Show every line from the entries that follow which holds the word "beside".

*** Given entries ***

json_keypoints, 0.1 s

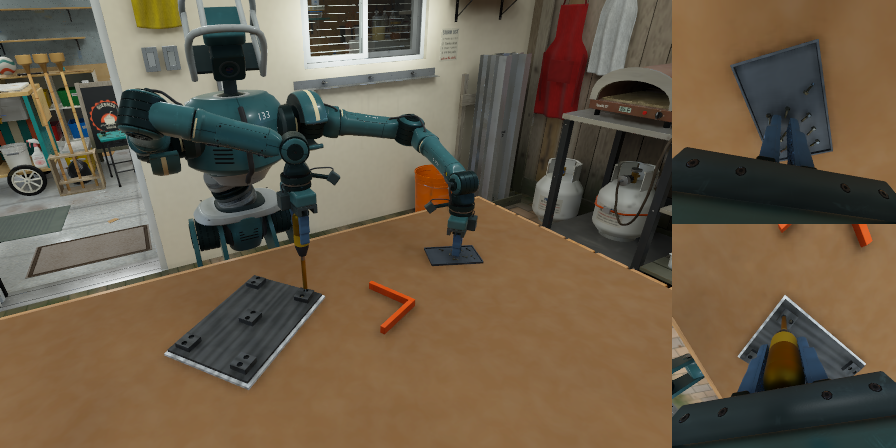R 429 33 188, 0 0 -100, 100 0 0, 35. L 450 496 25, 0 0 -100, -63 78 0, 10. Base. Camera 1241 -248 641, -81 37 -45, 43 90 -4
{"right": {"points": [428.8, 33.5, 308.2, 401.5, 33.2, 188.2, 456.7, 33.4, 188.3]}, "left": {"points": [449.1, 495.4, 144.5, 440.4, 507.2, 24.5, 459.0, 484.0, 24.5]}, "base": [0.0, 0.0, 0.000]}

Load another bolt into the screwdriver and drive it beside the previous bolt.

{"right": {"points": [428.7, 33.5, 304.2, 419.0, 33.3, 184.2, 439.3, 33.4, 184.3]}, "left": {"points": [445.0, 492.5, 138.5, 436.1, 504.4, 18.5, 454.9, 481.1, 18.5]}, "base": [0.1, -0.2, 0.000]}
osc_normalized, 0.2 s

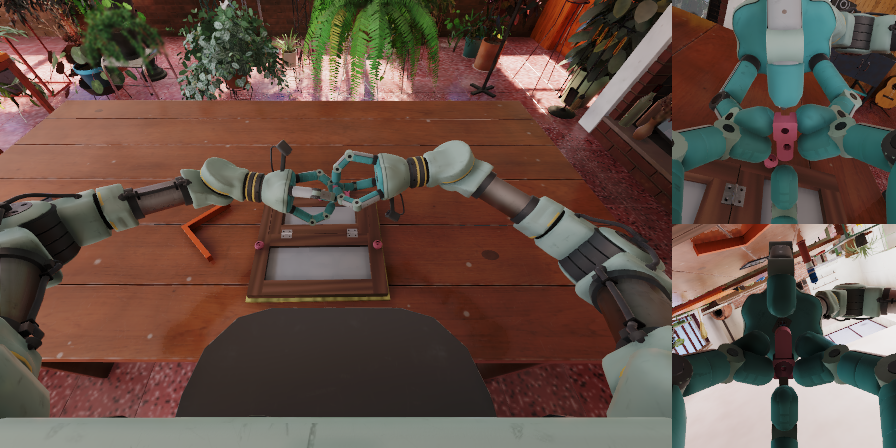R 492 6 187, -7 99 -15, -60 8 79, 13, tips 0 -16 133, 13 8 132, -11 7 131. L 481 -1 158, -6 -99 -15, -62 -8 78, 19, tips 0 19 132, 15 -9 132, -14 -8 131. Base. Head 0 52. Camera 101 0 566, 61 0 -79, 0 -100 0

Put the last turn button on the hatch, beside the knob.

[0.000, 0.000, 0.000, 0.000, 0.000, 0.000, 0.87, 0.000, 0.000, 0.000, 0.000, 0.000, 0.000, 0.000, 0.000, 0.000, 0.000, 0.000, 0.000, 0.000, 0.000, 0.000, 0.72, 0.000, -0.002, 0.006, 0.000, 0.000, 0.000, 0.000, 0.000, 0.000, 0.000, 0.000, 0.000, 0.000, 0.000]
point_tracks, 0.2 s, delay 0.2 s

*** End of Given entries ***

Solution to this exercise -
Load another bolt into the screwdriver and drive it beside the previous bolt.
Put the last turn button on the hatch, beside the knob.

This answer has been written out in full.